I tell everyone who will listen about the experimental novel I want to write. I tell them it will pressurize form and narrative and ask the reader to do a lot of work; I want to write a novel that will not disappear the labor that goes into writing it. I tell them the novel will register the blood and sweat and tears of writing at the level of typography.

I hate the idea of writing a novel teeming with dialogue and description, I confess to everyone repeatedly. I will not shut up about how I want to write a novel about what it is to write novels in this day and age, which means that I want to write a novel that interrogates ideas and idea-making. The novel will be like a child to me and thus I will be like its mother. I want to be a mother terribly, to give birth to words and to treat them all equally on the page.


My friends say encouraging things to me:

  1. I am so here for this!

  2. This is a work of staggering genius!

  3. You ARE the Cree Judith Butler—so productive!


When I tell strangers or acquaintances about the novel that I have not yet given birth to, they say things like:

  1. That sounds like a great idea for a short story.

  2. Sounds interesting, but not really like a novel.

  3. Who reads novels anyways?


I am upset with my friends who do not have the guts to tell me that no one gives a fuck about the novel anymore. Why do they withhold from me the cultural belief that novels are like damp firewood, untenable no matter how much gasoline you throw onto them? Social media killed print journalism, so why not the novel too? Why do I feel more like an artist and less like a writer when I tell people I am working on a novel?

I am writing from my deluxe dorm in the Cassiar Residence at the University of British Columbia Okanagan. I was invited here to take part in a residency that coincides with an Indigenous Art Intensive.
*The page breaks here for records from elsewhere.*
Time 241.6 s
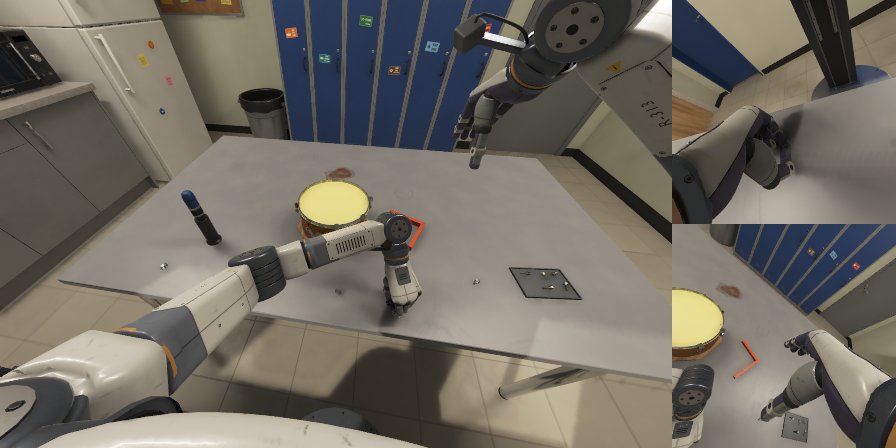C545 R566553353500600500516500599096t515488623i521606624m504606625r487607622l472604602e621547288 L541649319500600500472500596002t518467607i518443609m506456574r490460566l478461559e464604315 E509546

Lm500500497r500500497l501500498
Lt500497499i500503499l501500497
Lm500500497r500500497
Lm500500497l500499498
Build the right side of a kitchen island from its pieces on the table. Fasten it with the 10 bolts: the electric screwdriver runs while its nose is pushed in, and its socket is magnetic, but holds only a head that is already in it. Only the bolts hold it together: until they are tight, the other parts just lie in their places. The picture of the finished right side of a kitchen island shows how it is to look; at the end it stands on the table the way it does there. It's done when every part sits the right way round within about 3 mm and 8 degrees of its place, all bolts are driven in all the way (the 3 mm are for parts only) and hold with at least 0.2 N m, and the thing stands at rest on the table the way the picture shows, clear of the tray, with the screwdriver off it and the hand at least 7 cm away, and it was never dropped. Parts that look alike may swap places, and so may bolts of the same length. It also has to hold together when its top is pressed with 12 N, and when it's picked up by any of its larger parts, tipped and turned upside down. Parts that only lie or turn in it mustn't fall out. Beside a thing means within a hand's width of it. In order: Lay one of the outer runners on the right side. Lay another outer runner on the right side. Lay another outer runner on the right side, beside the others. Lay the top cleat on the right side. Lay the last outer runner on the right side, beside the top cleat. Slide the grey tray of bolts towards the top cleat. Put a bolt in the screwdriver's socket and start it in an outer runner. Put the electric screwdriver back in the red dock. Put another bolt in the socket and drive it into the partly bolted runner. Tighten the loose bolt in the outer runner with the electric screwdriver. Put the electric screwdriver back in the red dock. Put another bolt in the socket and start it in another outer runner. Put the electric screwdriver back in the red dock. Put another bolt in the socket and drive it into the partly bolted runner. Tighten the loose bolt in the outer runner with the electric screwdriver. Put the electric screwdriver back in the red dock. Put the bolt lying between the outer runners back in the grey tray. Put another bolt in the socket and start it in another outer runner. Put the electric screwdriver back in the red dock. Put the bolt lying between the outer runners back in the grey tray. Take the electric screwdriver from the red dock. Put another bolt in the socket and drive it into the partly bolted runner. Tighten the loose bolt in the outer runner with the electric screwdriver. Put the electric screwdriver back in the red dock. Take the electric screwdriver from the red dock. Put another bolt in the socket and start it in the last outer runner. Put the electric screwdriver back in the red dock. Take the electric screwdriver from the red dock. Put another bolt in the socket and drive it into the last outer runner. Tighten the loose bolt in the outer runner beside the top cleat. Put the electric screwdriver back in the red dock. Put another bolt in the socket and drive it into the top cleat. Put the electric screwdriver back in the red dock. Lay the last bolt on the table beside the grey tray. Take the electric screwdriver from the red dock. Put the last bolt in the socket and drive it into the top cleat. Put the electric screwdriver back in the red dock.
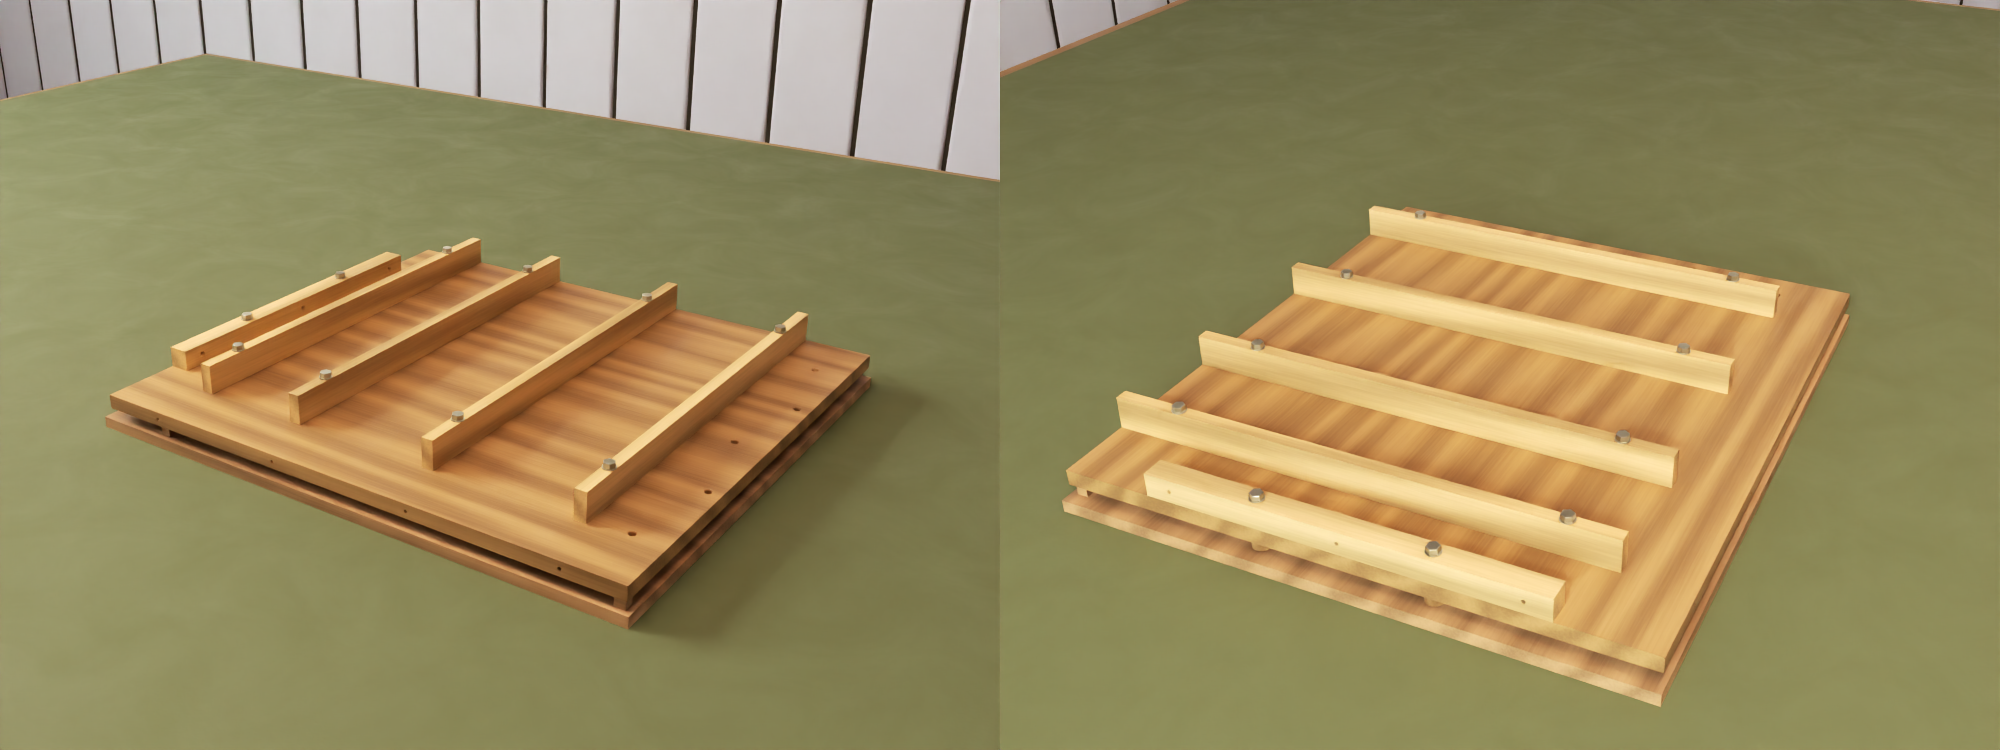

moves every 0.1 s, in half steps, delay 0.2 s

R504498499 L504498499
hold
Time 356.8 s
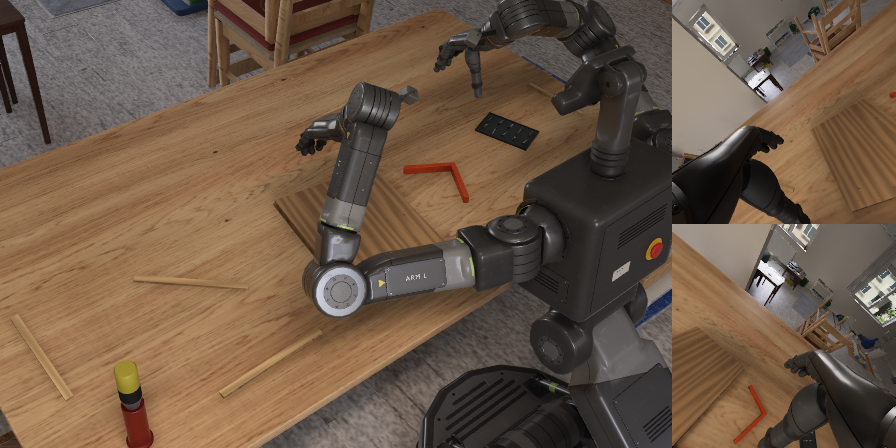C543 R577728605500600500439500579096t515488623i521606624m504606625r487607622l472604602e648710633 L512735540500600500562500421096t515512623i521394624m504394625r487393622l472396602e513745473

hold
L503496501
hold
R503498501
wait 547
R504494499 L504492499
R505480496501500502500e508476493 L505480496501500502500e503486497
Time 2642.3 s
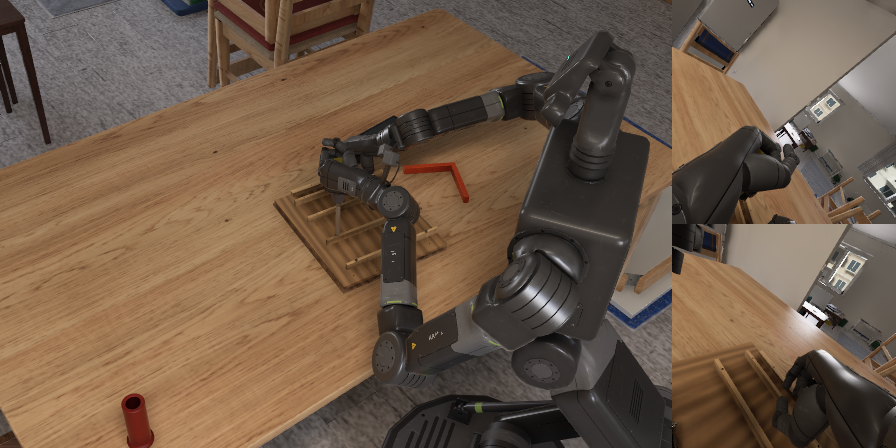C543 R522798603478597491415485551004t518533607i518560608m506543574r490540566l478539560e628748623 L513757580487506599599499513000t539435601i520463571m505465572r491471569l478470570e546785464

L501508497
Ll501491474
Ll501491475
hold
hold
When I arrived on the weekend, I was picked up from the airport by a fellow poet and, predictably, he asked about what I was working on (I asked this question myself at least a dozen times in the subsequent week).


ME, NOT-YET A NOVELIST:

(In a coy tone) I think I am writing a novel, but that is still to be determined! I was up all night yesterday turning over an idea that came to me out of the blue.


HIM, NOT A NOVELIST:

(laughter) That’s why I don’t write novels—they keep you up at night! Sure I have read novels and thought, I could do this too! What are you writing about?


ME, NOT-YET A NOVELIST:

I want to write a novel that expands on what “the NDN novel” can be and do. No one is really writing novels that take the novel into uncharted waters. There’s nothing wrong per se with the NDN novel as it is, but there seems to me to be an opportunity to have the form articulate what language cannot, especially when that language is not our ancestral tongue.


HIM, NOT A NOVELIST:

That sounds to me like a fair assessment. Whenever I try to write a novel it always descends into a meta exercise (laughter).


ME, NOT-YET A NOVELIST

Right. I guess what I am trying to say is that I want to write the first-ever postmodern NDN novel in Canada.
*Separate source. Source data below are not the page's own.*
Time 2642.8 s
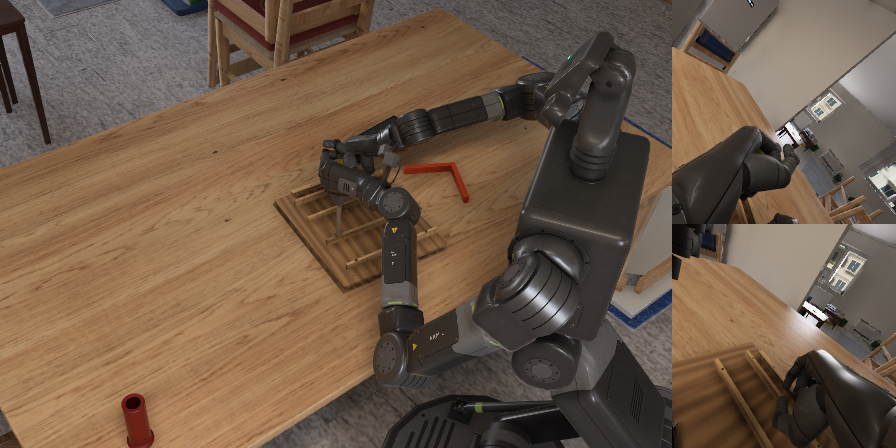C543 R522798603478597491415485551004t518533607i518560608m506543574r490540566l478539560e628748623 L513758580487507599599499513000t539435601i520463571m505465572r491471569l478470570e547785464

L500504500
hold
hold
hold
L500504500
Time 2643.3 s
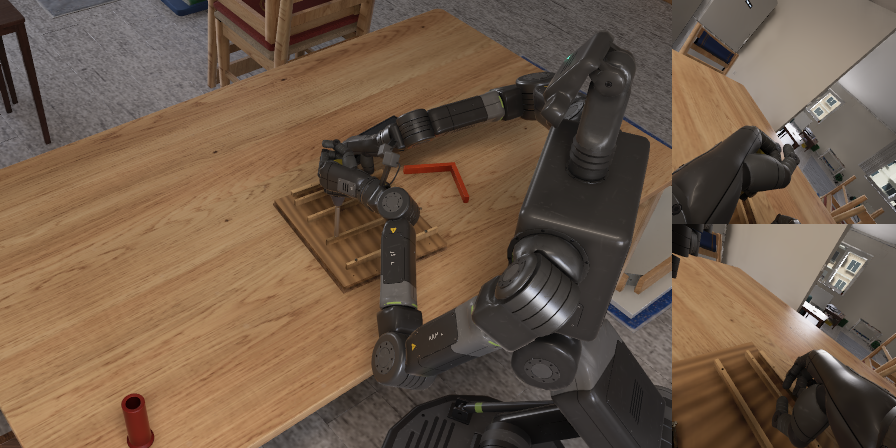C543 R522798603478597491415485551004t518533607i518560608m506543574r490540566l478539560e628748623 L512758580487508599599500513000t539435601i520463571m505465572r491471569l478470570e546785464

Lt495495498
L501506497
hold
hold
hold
The Okanagan is subliminal and this does not change because I am not yet writing a novel. I am such an unfree person, will writing a novel make me freer? There is so much an NDN has to say to properly render the diminished life he lives—will a novel afford me enough space to do this? What if I wrote a novel and I still did not like what I saw in the mirror? Worse, what if I wrote a novel and it did not make NDNs happier or want to live fuller lives? If I don’t write a novel, no one will know how unhappy I am.
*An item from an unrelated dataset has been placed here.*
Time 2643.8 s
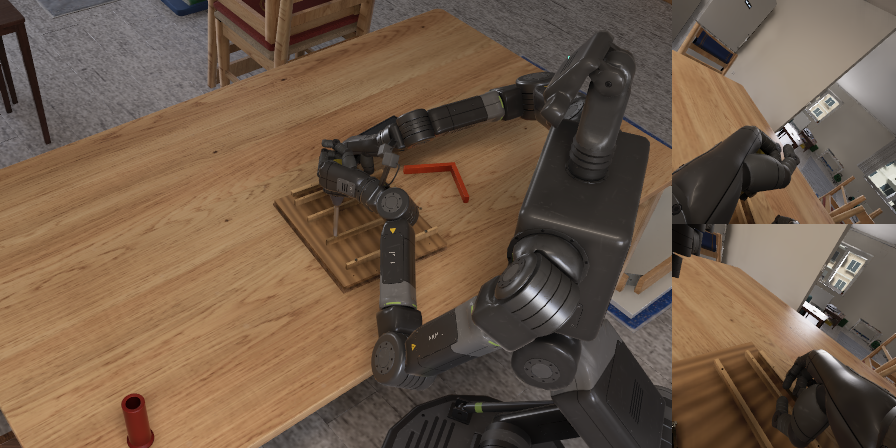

Billy-Ray Belcourt is from the Driftpile Cree Nation. He is a PhD student and 2018 Pierre Elliott Trudeau Foundation Scholar in the Dept. of English & Film Studies at the University of Alberta. His first book, THIS WOUND IS A WORLD (Frontenac 2017), won the 2018 Canadian Griffin Poetry Prize. His next book, NDN COPING MECHANISMS, is due out in the fall of 2019 by House of Anansi Press. You can find Billy-Ray on Twitter @BillyRayB


© 2018 Billy-Ray Belcourt. Published by LITTLE FICTION | BIG TRUTHS, November 2018.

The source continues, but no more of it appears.